Polyester Staple Fibers and Filament Yarns-PTA
and MEG prices in Asia
Polyester prices more rapidly falling Weekly Report
Polyester prices are rapidly falling as China's textile industry is too long in returning to full production. Stocks have been accumulated which are depressing the market. The recent jump in glycol prices may result in lower margins for polyester producers although PTA is decreasing.
Polyester prices further fell in the past seven days in China, reflecting a very low level in demand.
Chinese textile industry is very long in returning to full production this year, following the usual slowdown of the summer period.
The delay could be due to higher production costs and a lower level in orders received by textile companies.
Average price for 1.4D was down another 100 yuan per ton in the past week (1 cent per kilo).
PSF prices lost 350 yuan in the past four weeks (-2%) in line with increasing competition between polyester producers.
Filament prices
Filament prices are more rapidly falling, in addition, still losing 50 to 200 yuan in the last seven days.
Stocks have been accumulated in anticipation of a rebound in orders from the textile industry and may now reach up to 20 days.
Operating rates are relatively low at polyester plants, not exceeding 70%.

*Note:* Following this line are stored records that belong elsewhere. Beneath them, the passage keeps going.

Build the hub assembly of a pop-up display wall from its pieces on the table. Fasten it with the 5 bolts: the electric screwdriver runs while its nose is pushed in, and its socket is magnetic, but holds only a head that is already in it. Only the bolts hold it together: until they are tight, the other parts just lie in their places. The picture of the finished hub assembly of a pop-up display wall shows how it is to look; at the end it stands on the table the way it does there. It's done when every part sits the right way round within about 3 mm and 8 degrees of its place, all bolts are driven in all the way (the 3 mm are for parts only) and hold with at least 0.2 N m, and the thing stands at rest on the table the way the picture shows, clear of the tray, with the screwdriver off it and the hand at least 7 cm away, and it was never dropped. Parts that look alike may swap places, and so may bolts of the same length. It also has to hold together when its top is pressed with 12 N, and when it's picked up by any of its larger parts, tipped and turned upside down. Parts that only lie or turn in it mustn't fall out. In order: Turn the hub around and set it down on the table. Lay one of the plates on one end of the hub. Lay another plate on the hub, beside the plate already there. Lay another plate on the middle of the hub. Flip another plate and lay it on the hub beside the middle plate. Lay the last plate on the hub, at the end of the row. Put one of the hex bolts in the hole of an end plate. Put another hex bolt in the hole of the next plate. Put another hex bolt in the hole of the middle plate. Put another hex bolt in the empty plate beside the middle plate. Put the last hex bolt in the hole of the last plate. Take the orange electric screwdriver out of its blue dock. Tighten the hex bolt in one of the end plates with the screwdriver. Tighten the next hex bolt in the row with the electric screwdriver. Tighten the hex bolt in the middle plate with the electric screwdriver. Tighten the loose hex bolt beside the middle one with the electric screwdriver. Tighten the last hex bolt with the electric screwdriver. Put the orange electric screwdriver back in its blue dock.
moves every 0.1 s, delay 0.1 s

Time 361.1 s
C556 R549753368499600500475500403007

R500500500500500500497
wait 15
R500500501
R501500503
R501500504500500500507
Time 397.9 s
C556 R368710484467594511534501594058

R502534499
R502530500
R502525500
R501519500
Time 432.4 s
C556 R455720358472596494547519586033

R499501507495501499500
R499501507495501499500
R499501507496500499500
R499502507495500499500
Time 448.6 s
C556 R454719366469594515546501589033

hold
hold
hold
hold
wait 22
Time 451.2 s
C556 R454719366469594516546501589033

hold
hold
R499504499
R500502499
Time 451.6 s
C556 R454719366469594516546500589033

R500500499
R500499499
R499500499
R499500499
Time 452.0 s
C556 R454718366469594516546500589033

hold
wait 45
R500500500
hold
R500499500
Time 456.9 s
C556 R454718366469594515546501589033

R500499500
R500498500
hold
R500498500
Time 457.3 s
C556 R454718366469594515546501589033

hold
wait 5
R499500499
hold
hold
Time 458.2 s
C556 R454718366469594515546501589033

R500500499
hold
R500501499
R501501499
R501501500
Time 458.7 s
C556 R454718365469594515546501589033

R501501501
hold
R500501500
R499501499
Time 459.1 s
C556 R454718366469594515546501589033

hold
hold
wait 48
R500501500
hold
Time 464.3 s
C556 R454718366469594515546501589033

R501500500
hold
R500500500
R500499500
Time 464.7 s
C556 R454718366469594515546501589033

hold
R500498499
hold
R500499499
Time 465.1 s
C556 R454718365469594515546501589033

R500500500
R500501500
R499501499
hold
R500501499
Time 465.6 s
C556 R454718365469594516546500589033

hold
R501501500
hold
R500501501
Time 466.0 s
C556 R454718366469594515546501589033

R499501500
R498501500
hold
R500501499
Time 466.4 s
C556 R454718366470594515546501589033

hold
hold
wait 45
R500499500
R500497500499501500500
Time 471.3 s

The decline in demand from polyester producers is however depressing raw material costs.
PTA further fell in the past week. Glycol however rebounded in the last days after heavily declining by the end of last week.
MEG is back to extremely high levels which had not been seen for years.
Long term trends
Our long-term graph below shows the recent surge in prices to US$1,200 per ton, far above the usual range of US$800-1,000.
Polyester filament prices never stopped increasing in the past years, in line with higher-quality production and a lack of capacities.
By contrast, excess supply is maintaining PSF prices at an unchanged level over the long term, between 10,000 and 12,000 yuan per metric ton.